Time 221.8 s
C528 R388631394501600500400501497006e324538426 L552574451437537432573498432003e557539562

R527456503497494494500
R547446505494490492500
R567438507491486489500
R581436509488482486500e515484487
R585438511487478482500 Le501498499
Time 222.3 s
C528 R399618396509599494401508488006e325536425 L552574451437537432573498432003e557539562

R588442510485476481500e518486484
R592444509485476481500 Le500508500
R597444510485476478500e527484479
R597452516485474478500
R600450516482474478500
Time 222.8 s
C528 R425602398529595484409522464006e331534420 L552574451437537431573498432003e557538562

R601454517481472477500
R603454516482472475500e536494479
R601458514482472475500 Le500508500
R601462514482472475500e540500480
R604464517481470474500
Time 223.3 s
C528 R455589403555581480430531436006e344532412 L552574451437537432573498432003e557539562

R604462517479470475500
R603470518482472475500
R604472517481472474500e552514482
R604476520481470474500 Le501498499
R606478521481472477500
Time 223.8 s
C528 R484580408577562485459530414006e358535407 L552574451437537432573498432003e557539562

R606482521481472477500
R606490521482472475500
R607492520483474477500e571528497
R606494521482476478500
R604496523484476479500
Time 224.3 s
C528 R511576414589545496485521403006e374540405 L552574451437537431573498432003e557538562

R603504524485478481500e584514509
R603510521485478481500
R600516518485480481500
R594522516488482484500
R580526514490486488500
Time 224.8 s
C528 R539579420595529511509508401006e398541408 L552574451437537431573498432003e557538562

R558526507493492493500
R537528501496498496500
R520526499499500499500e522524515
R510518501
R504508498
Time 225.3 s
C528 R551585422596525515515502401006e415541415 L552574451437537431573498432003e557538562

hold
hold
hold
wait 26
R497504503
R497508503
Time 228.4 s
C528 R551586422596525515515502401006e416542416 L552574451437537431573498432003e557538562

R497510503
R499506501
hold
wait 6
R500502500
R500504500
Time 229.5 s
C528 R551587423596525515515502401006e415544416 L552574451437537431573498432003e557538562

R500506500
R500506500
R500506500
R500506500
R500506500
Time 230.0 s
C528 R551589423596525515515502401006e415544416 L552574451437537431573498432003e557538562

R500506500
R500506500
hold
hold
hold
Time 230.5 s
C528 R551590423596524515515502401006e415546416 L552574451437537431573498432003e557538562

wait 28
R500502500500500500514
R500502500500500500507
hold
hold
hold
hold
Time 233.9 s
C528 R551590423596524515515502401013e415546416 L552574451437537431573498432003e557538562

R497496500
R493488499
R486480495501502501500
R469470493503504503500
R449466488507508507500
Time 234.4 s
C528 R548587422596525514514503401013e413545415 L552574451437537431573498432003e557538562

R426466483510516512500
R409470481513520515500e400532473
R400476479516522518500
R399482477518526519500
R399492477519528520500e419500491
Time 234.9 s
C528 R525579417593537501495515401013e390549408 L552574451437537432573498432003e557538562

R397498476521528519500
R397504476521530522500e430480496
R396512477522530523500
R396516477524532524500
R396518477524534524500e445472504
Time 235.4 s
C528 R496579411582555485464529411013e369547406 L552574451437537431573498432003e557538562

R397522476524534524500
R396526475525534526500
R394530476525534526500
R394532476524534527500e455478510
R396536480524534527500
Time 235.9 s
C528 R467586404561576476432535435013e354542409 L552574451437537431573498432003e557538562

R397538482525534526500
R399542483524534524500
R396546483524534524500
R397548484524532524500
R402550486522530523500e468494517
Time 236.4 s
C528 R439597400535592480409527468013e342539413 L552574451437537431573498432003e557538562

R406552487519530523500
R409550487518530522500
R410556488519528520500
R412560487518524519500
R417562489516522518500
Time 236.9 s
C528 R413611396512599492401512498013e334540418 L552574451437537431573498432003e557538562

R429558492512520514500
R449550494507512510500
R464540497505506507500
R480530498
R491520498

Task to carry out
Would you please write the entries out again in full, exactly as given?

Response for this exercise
Time 221.8 s
C528 R388631394501600500400501497006e324538426 L552574451437537432573498432003e557539562

R527456503497494494500
R547446505494490492500
R567438507491486489500
R581436509488482486500e515484487
R585438511487478482500 Le501498499
Time 222.3 s
C528 R399618396509599494401508488006e325536425 L552574451437537432573498432003e557539562

R588442510485476481500e518486484
R592444509485476481500 Le500508500
R597444510485476478500e527484479
R597452516485474478500
R600450516482474478500
Time 222.8 s
C528 R425602398529595484409522464006e331534420 L552574451437537431573498432003e557538562

R601454517481472477500
R603454516482472475500e536494479
R601458514482472475500 Le500508500
R601462514482472475500e540500480
R604464517481470474500
Time 223.3 s
C528 R455589403555581480430531436006e344532412 L552574451437537432573498432003e557539562

R604462517479470475500
R603470518482472475500
R604472517481472474500e552514482
R604476520481470474500 Le501498499
R606478521481472477500
Time 223.8 s
C528 R484580408577562485459530414006e358535407 L552574451437537432573498432003e557539562

R606482521481472477500
R606490521482472475500
R607492520483474477500e571528497
R606494521482476478500
R604496523484476479500
Time 224.3 s
C528 R511576414589545496485521403006e374540405 L552574451437537431573498432003e557538562

R603504524485478481500e584514509
R603510521485478481500
R600516518485480481500
R594522516488482484500
R580526514490486488500
Time 224.8 s
C528 R539579420595529511509508401006e398541408 L552574451437537431573498432003e557538562

R558526507493492493500
R537528501496498496500
R520526499499500499500e522524515
R510518501
R504508498
Time 225.3 s
C528 R551585422596525515515502401006e415541415 L552574451437537431573498432003e557538562

hold
hold
hold
wait 26
R497504503
R497508503
Time 228.4 s
C528 R551586422596525515515502401006e416542416 L552574451437537431573498432003e557538562

R497510503
R499506501
hold
wait 6
R500502500
R500504500
Time 229.5 s
C528 R551587423596525515515502401006e415544416 L552574451437537431573498432003e557538562

R500506500
R500506500
R500506500
R500506500
R500506500
Time 230.0 s
C528 R551589423596525515515502401006e415544416 L552574451437537431573498432003e557538562

R500506500
R500506500
hold
hold
hold
Time 230.5 s
C528 R551590423596524515515502401006e415546416 L552574451437537431573498432003e557538562

wait 28
R500502500500500500514
R500502500500500500507
hold
hold
hold
hold
Time 233.9 s
C528 R551590423596524515515502401013e415546416 L552574451437537431573498432003e557538562

R497496500
R493488499
R486480495501502501500
R469470493503504503500
R449466488507508507500
Time 234.4 s
C528 R548587422596525514514503401013e413545415 L552574451437537431573498432003e557538562

R426466483510516512500
R409470481513520515500e400532473
R400476479516522518500
R399482477518526519500
R399492477519528520500e419500491
Time 234.9 s
C528 R525579417593537501495515401013e390549408 L552574451437537432573498432003e557538562

R397498476521528519500
R397504476521530522500e430480496
R396512477522530523500
R396516477524532524500
R396518477524534524500e445472504
Time 235.4 s
C528 R496579411582555485464529411013e369547406 L552574451437537431573498432003e557538562

R397522476524534524500
R396526475525534526500
R394530476525534526500
R394532476524534527500e455478510
R396536480524534527500
Time 235.9 s
C528 R467586404561576476432535435013e354542409 L552574451437537431573498432003e557538562

R397538482525534526500
R399542483524534524500
R396546483524534524500
R397548484524532524500
R402550486522530523500e468494517
Time 236.4 s
C528 R439597400535592480409527468013e342539413 L552574451437537431573498432003e557538562

R406552487519530523500
R409550487518530522500
R410556488519528520500
R412560487518524519500
R417562489516522518500
Time 236.9 s
C528 R413611396512599492401512498013e334540418 L552574451437537431573498432003e557538562

R429558492512520514500
R449550494507512510500
R464540497505506507500
R480530498
R491520498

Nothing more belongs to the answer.